Jam Malam

3.1K 389 2
                                    

Di asrama ada aturan untuk pulang sebelum pukul sembilan malam. Biasanya kami sebut jam malam. Sebulan lebih sudah aku mematuhi aturan jam malam itu. Namun akhirnya tak tahan juga. Apalagi sejak SMA, aku terbiasa begadang di warnet.

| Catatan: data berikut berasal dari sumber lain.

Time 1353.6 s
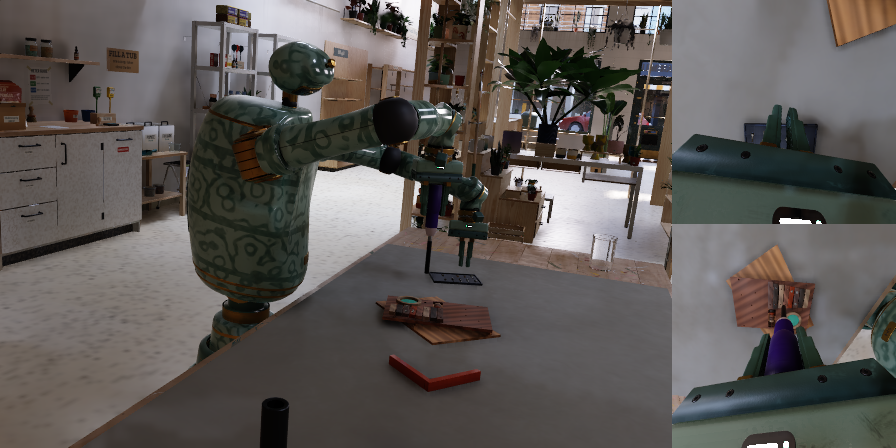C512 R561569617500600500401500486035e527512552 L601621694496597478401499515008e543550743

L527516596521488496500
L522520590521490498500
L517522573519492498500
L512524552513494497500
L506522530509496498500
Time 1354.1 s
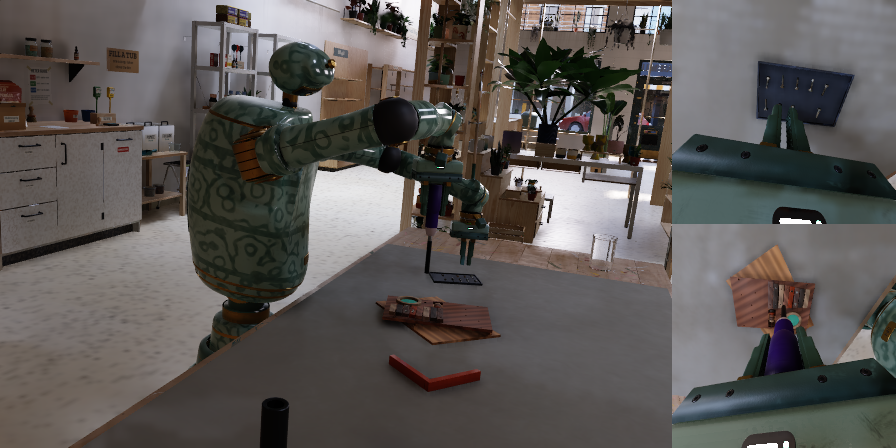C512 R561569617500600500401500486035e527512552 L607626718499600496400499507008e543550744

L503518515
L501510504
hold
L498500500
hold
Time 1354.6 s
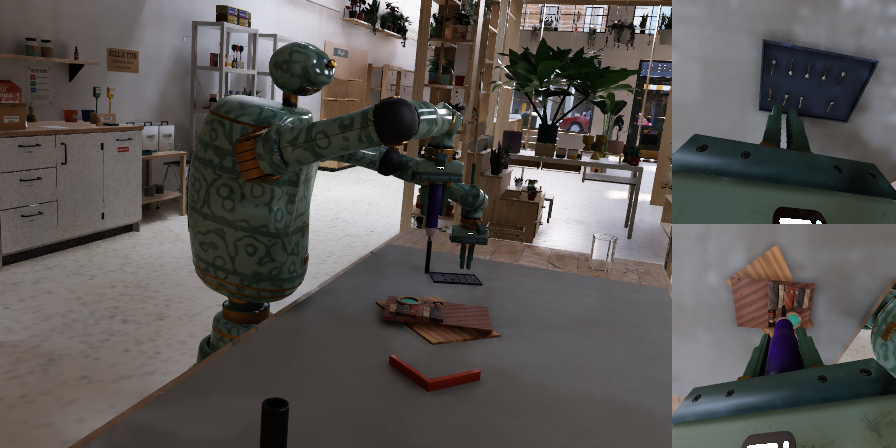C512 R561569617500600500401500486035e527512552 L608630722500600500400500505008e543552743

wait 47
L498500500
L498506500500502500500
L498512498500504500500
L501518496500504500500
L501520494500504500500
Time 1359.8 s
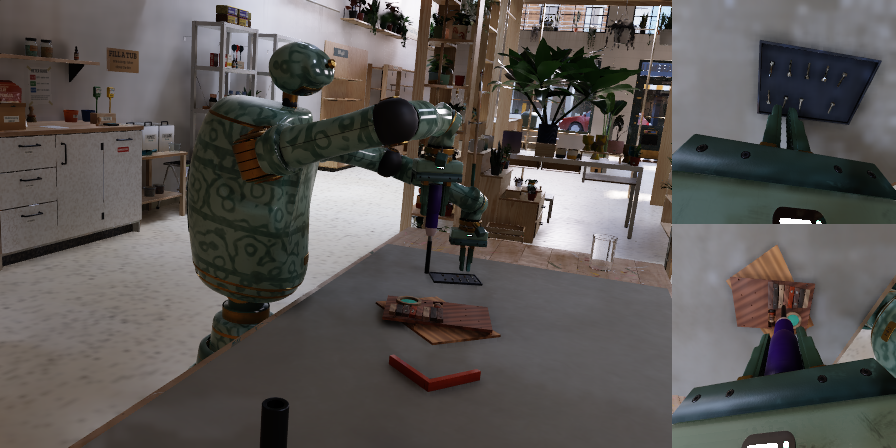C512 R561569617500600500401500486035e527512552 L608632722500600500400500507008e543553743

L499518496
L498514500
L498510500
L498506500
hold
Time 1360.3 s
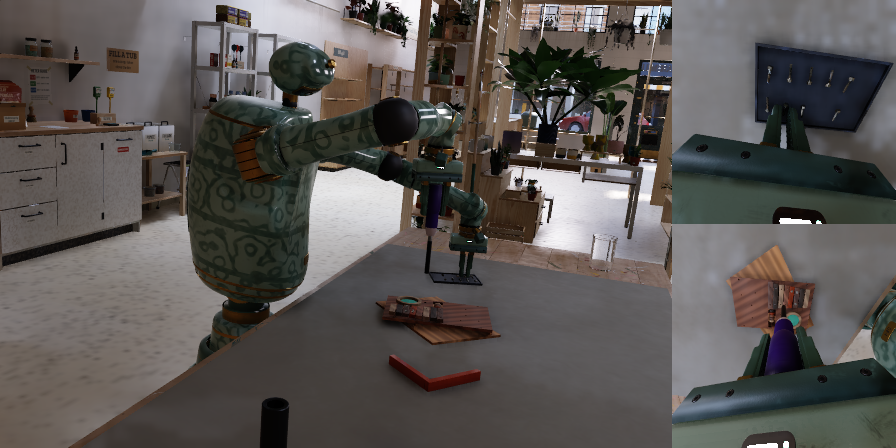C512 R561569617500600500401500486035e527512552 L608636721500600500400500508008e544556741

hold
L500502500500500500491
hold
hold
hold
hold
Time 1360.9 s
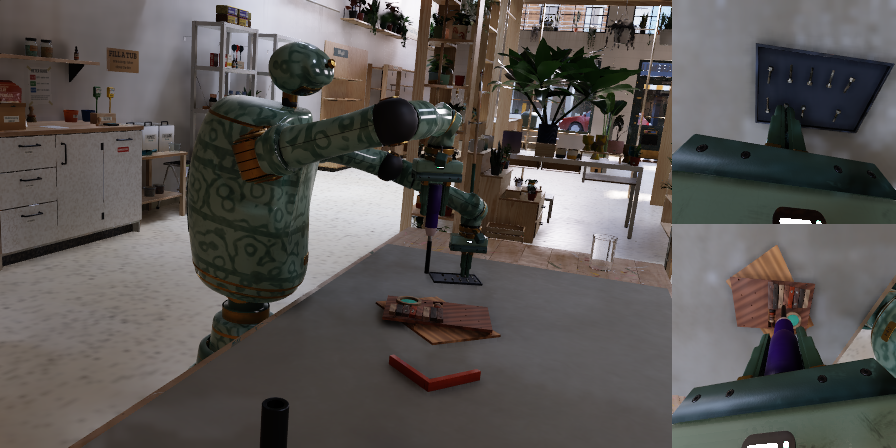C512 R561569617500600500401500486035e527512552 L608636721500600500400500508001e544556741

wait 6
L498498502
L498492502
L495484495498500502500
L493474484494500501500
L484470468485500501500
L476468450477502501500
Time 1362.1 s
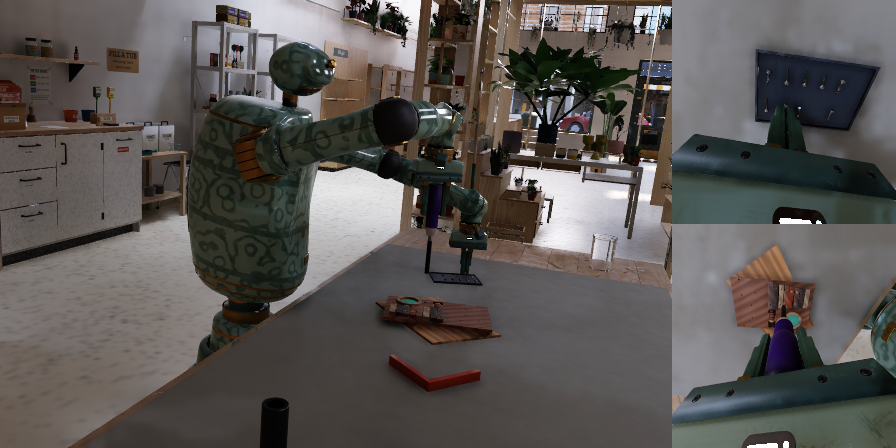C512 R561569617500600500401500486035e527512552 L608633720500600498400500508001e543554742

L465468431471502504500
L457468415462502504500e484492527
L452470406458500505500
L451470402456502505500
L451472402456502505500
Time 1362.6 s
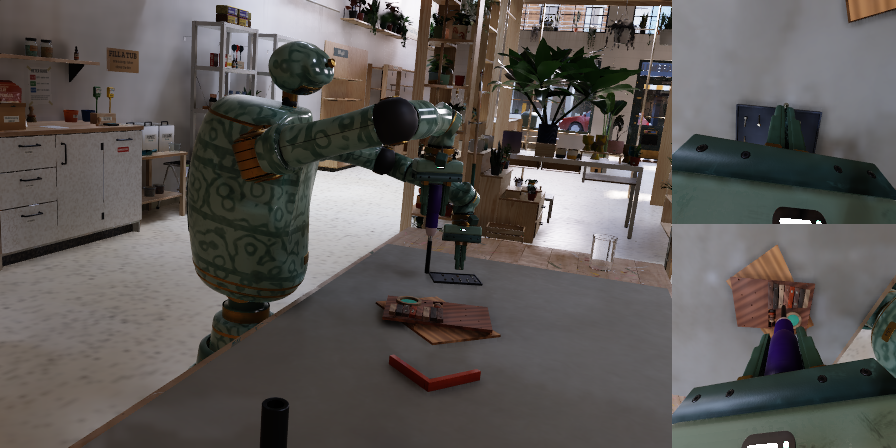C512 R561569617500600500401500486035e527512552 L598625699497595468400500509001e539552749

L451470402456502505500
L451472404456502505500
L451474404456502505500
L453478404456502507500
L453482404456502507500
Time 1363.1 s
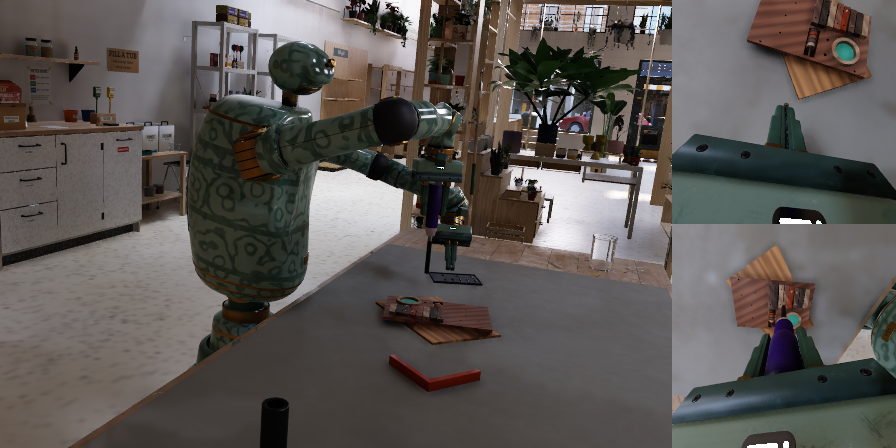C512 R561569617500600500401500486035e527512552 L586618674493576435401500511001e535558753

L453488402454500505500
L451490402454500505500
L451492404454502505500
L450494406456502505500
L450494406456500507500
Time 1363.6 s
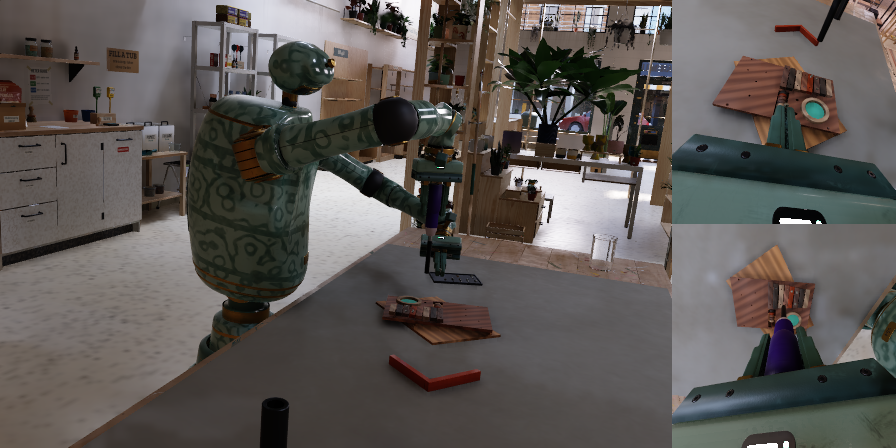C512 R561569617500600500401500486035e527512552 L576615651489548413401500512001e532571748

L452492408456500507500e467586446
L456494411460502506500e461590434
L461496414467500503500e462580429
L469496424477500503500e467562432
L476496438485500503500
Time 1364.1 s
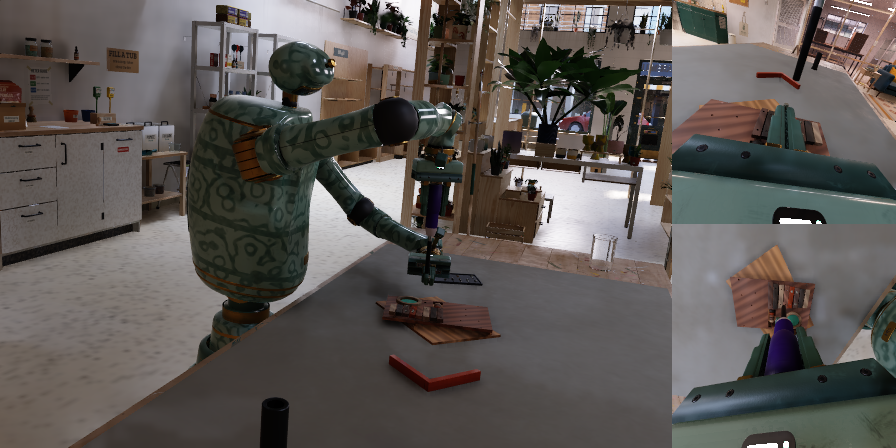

Sejak minggu pertama masuk asrama, aku sudah berkeliling di jalan sekitar kampus. Mencari keberadaan warnet game. Ada dua warnet di jalan Duta, samping kiri kampus. Salah satunya berada di lantai dua sebuah supermarket. Itu yang paling dekat dengan asrama.

Hari ini, aku memberanikan diri untuk bermain hingga larut malam. Kata teman-teman yang sering pulang malam. Jika jam malam sudah lewat, mereka biasa masuk ke asrama melalui selokan di dekat Asrama B. Bisa juga melalui pagar kawat yang sedikit terbuka, di area jemuran Asrama A. Hal itu yang semakin membulatkan tekatku untuk mencoba pulang malam.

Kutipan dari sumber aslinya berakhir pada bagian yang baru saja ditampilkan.